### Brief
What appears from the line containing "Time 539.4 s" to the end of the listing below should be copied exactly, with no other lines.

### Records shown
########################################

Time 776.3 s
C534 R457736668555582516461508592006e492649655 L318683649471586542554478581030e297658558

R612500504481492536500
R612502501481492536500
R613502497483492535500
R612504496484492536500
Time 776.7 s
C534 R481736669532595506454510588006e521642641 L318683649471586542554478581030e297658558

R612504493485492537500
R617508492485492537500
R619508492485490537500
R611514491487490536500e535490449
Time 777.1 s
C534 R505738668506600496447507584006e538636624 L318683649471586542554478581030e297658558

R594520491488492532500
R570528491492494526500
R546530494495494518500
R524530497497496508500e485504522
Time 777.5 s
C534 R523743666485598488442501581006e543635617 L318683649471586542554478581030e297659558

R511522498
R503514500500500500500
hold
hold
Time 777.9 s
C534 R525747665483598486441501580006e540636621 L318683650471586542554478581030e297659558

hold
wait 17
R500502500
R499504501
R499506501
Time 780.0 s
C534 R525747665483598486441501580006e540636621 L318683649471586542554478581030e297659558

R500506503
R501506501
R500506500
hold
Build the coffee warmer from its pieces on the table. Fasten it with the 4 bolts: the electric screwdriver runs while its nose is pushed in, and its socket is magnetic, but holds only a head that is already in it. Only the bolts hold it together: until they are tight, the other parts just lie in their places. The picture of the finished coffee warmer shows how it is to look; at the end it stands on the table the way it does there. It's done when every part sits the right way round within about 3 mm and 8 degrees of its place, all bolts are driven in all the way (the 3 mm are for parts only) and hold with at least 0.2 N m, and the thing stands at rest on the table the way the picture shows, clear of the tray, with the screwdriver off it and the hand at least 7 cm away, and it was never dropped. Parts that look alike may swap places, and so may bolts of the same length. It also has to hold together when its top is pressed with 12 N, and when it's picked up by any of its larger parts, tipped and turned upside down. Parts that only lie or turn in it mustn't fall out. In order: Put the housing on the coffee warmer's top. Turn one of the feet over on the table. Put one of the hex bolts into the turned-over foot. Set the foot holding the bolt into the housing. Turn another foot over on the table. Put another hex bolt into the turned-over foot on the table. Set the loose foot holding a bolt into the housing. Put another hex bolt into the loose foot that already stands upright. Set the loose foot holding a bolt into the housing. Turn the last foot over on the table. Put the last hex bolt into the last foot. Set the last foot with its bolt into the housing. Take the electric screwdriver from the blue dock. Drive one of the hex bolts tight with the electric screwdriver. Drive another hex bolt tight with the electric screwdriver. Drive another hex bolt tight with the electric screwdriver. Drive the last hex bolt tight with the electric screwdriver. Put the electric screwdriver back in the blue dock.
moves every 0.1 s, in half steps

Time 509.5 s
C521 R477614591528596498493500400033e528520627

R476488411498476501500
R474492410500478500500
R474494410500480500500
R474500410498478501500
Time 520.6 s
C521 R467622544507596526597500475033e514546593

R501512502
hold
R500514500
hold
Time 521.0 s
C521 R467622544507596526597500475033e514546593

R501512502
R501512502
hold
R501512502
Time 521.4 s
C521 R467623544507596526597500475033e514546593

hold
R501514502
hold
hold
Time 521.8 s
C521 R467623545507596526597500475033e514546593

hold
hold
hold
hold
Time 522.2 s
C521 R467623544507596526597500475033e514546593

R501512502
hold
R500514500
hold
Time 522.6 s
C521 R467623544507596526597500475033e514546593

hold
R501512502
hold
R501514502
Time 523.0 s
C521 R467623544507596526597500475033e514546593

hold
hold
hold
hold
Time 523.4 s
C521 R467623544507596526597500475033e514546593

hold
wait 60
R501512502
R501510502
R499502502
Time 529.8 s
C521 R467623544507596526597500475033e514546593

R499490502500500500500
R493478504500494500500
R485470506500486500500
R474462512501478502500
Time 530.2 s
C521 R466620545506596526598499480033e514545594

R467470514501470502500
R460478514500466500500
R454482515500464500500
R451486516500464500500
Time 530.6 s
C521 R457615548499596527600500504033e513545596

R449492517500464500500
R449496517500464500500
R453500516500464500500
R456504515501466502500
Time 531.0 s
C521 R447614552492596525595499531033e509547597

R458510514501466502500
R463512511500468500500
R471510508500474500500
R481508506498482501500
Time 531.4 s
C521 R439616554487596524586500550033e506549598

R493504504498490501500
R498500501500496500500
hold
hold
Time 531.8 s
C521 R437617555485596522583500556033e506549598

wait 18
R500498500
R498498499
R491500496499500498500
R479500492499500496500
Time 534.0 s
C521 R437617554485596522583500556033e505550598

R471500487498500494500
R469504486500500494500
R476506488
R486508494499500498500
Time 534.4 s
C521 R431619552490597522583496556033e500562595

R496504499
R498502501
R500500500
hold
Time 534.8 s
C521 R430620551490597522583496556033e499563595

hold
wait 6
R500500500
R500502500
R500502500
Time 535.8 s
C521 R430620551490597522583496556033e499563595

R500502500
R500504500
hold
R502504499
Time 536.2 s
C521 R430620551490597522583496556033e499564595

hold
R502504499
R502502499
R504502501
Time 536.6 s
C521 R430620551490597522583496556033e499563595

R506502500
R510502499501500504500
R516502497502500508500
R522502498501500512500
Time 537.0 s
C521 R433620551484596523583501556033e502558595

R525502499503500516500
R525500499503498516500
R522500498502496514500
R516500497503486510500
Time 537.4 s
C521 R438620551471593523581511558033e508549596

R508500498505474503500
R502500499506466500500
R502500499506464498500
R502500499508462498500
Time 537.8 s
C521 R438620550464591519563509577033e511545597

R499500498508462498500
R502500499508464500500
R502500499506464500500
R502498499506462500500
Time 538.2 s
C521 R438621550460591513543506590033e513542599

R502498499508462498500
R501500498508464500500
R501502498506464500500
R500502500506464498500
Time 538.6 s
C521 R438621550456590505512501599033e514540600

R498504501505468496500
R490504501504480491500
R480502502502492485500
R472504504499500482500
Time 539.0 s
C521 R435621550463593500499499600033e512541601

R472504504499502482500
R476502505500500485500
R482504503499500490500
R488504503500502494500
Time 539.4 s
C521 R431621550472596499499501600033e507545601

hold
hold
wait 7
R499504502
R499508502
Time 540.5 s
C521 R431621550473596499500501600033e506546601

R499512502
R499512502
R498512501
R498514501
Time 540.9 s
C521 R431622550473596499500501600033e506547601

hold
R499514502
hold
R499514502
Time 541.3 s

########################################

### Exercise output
Time 539.4 s
C521 R431621550472596499499501600033e507545601

hold
hold
wait 7
R499504502
R499508502
Time 540.5 s
C521 R431621550473596499500501600033e506546601

R499512502
R499512502
R498512501
R498514501
Time 540.9 s
C521 R431622550473596499500501600033e506547601

hold
R499514502
hold
R499514502
Time 541.3 s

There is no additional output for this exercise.